2018 South Side Questions: How Would You Grade Bud Dupree’s Season To Date?

The Pittsburgh Steelers are out of Latrobe and back at the UPMC Rooney Sports Complex, also referred to as the South Side Facility. We are already into the regular season, where everything is magnified and, you know, actually counts. The team is working through the highs and lows and dramas that go through a typical Steelers season.

How are the rookies performing? What about the players that the team signed in free agency? Who is missing time with injuries, and when are they going to be back? What are the coaches saying about what they are going to do this season that might be different from how it was a year ago?

These are the sorts of questions among many others that we have been exploring on a daily basis and will continue to do so. Football has become a year-round pastime and there is always a question to be asked, though there is rarely a concrete answer, as I’ve learned in my years of doing this.

Question: How would you evaluate Bud Dupree’s season up to this point?

Were it not for an outlandish 11-sack performance that the Baltimore Ravens were able to deliver on Sunday, the Steelers would be leading the league in sacks, as they were heading into the week. While T.J. Watt has gotten the lion’s share of them to date, Bud Dupree has been as much a part of that as anyone not named Watt.

His three sacks through the Steelers’ first six games puts him on pace to set a new career-high of eight sacks on the year if he continues to average about one every other game, which is not necessarily bad. That is especially so given that the team does drop its outside linebackers into coverage more than any other.

Dupree has also generally been successful in generating pressure on the quarterback—or perhaps it’s more accurately said that the defense has been successful in putting him into positions to generate pressure on the quarterback.

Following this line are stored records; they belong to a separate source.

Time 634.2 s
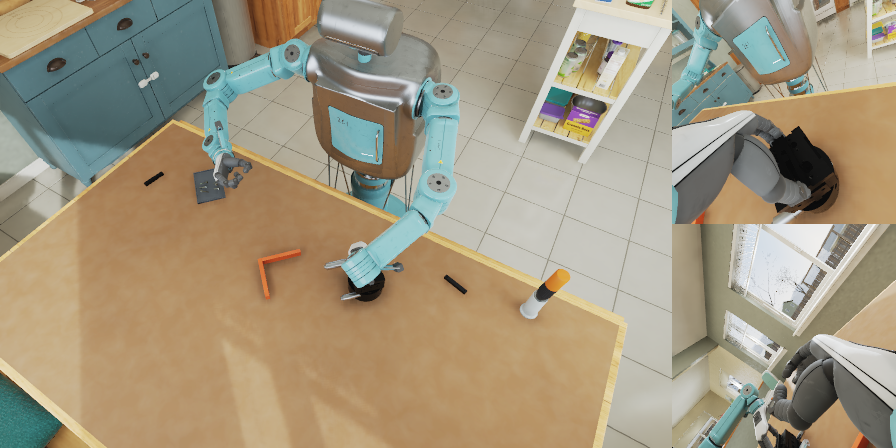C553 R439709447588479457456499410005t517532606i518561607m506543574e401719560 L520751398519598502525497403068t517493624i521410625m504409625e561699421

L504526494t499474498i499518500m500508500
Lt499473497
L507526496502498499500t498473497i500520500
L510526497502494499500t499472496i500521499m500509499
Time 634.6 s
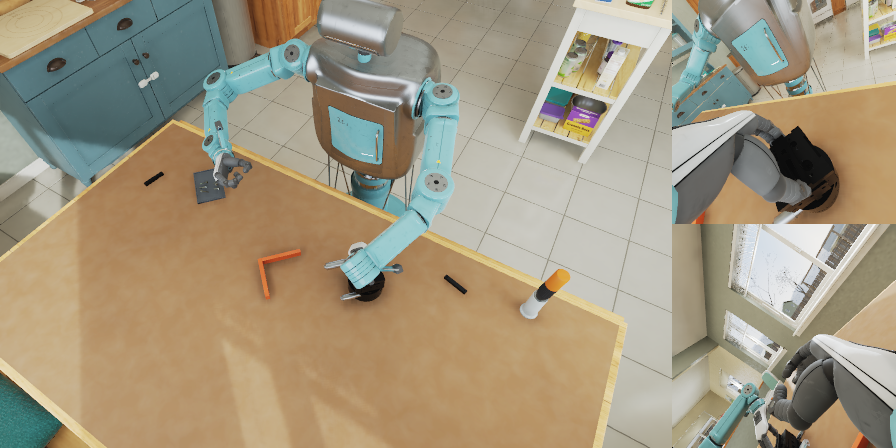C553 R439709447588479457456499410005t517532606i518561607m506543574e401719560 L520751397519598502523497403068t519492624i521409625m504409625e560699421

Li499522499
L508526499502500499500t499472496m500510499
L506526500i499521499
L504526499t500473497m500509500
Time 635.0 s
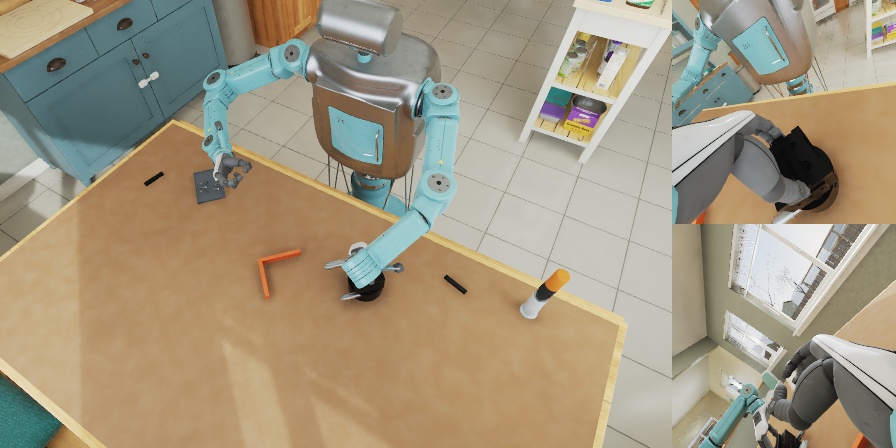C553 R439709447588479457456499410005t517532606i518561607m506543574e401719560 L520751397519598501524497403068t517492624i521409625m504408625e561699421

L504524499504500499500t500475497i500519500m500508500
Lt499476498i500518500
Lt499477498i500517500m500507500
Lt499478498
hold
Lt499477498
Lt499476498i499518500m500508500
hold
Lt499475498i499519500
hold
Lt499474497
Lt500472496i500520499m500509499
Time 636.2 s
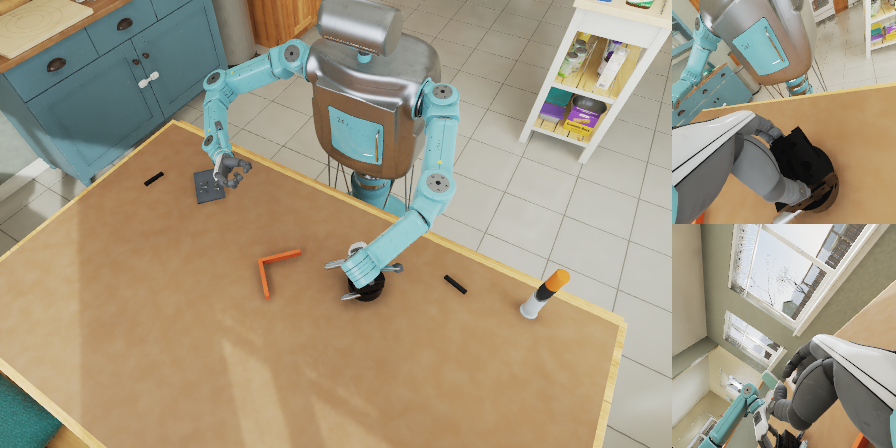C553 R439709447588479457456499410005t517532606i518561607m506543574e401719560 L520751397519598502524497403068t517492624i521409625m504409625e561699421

It is still the case that the majority of his pressures come as a result of stunts, often inside, rather than going around a tackle, though he has been able to do so from time to time. His run defense can always use some work, but he has made plays, and he also recorded the first interception of his career, returning it for a touchdown. He also has two other passes defensed.

All in all, I can’t say that it isn’t anything we didn’t expect. While he may have made some modest strides, he is certainly not fooling anybody for a star pass-rusher, or even Watt. He has not been a liability, but how much is he making the team better by being on the field?